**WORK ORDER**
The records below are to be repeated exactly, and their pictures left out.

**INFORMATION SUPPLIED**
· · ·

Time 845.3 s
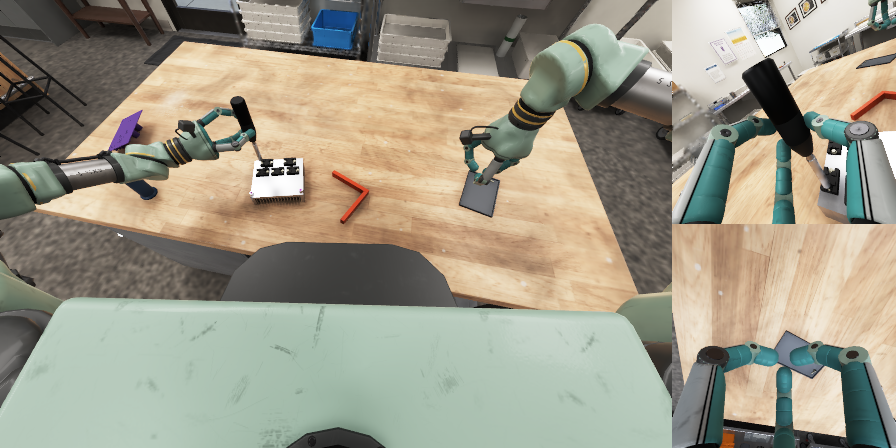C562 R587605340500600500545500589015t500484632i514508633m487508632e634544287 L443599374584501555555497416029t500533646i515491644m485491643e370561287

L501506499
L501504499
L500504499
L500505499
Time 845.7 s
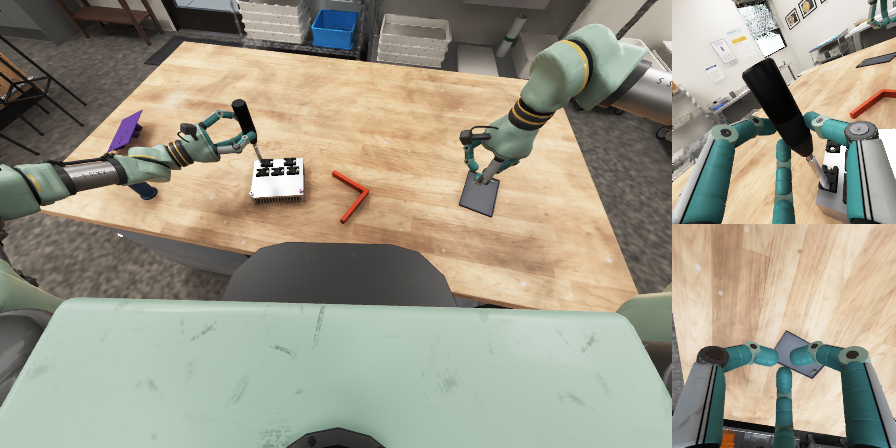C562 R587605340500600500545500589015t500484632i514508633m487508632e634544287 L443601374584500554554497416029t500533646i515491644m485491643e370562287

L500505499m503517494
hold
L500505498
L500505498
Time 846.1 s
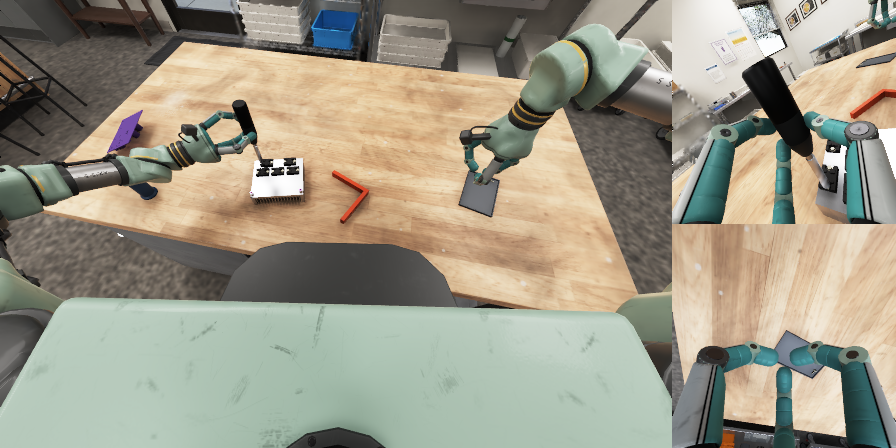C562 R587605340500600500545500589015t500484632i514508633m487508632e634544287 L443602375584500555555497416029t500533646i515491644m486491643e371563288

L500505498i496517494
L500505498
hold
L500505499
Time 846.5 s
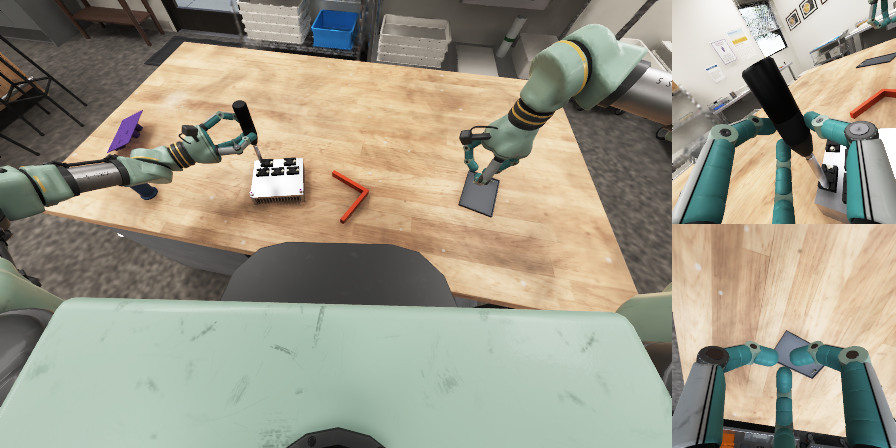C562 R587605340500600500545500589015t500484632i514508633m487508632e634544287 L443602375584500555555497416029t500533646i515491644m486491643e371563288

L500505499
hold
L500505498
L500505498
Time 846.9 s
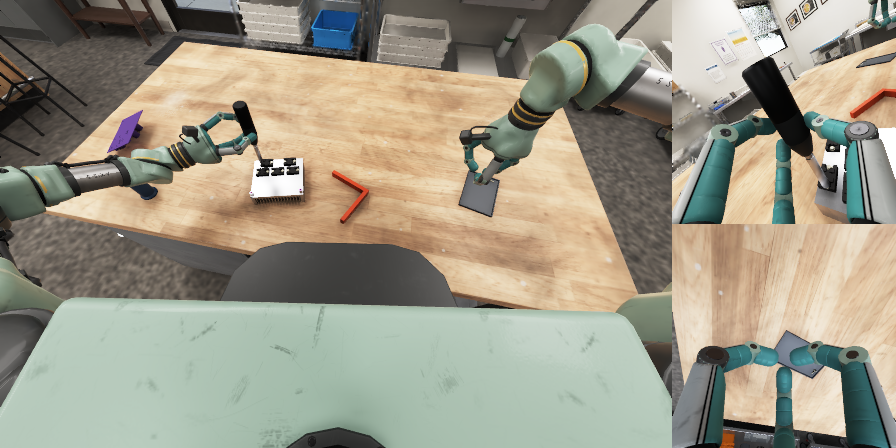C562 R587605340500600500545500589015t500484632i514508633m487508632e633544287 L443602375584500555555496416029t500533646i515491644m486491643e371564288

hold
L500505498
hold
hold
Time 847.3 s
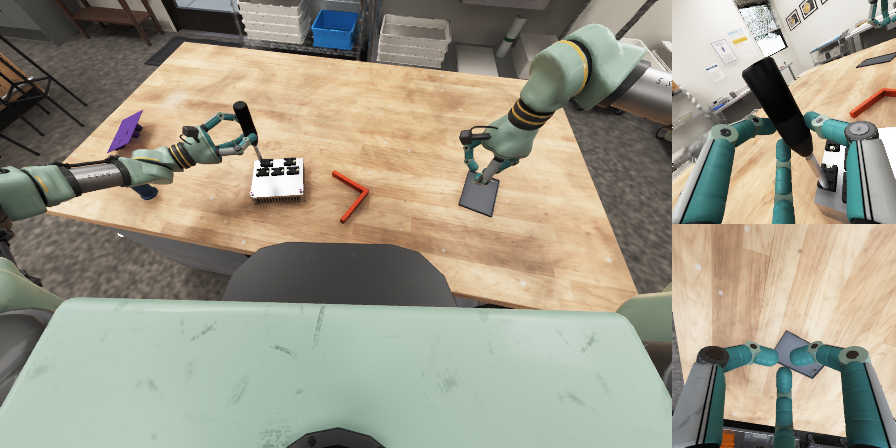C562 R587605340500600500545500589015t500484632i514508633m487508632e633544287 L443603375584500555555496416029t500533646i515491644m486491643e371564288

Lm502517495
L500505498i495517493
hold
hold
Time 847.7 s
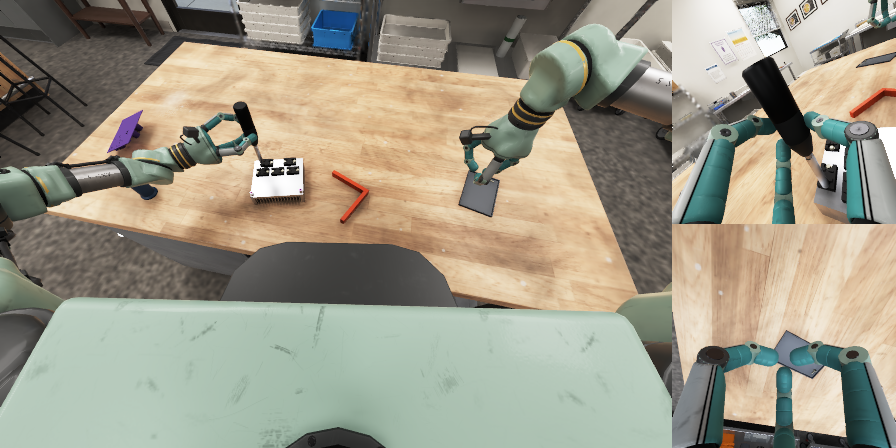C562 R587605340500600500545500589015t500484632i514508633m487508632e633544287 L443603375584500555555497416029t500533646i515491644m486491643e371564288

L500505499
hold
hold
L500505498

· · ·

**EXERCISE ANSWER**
Time 845.3 s
C562 R587605340500600500545500589015t500484632i514508633m487508632e634544287 L443599374584501555555497416029t500533646i515491644m485491643e370561287

L501506499
L501504499
L500504499
L500505499
Time 845.7 s
C562 R587605340500600500545500589015t500484632i514508633m487508632e634544287 L443601374584500554554497416029t500533646i515491644m485491643e370562287

L500505499m503517494
hold
L500505498
L500505498
Time 846.1 s
C562 R587605340500600500545500589015t500484632i514508633m487508632e634544287 L443602375584500555555497416029t500533646i515491644m486491643e371563288

L500505498i496517494
L500505498
hold
L500505499
Time 846.5 s
C562 R587605340500600500545500589015t500484632i514508633m487508632e634544287 L443602375584500555555497416029t500533646i515491644m486491643e371563288

L500505499
hold
L500505498
L500505498
Time 846.9 s
C562 R587605340500600500545500589015t500484632i514508633m487508632e633544287 L443602375584500555555496416029t500533646i515491644m486491643e371564288

hold
L500505498
hold
hold
Time 847.3 s
C562 R587605340500600500545500589015t500484632i514508633m487508632e633544287 L443603375584500555555496416029t500533646i515491644m486491643e371564288

Lm502517495
L500505498i495517493
hold
hold
Time 847.7 s
C562 R587605340500600500545500589015t500484632i514508633m487508632e633544287 L443603375584500555555497416029t500533646i515491644m486491643e371564288

L500505499
hold
hold
L500505498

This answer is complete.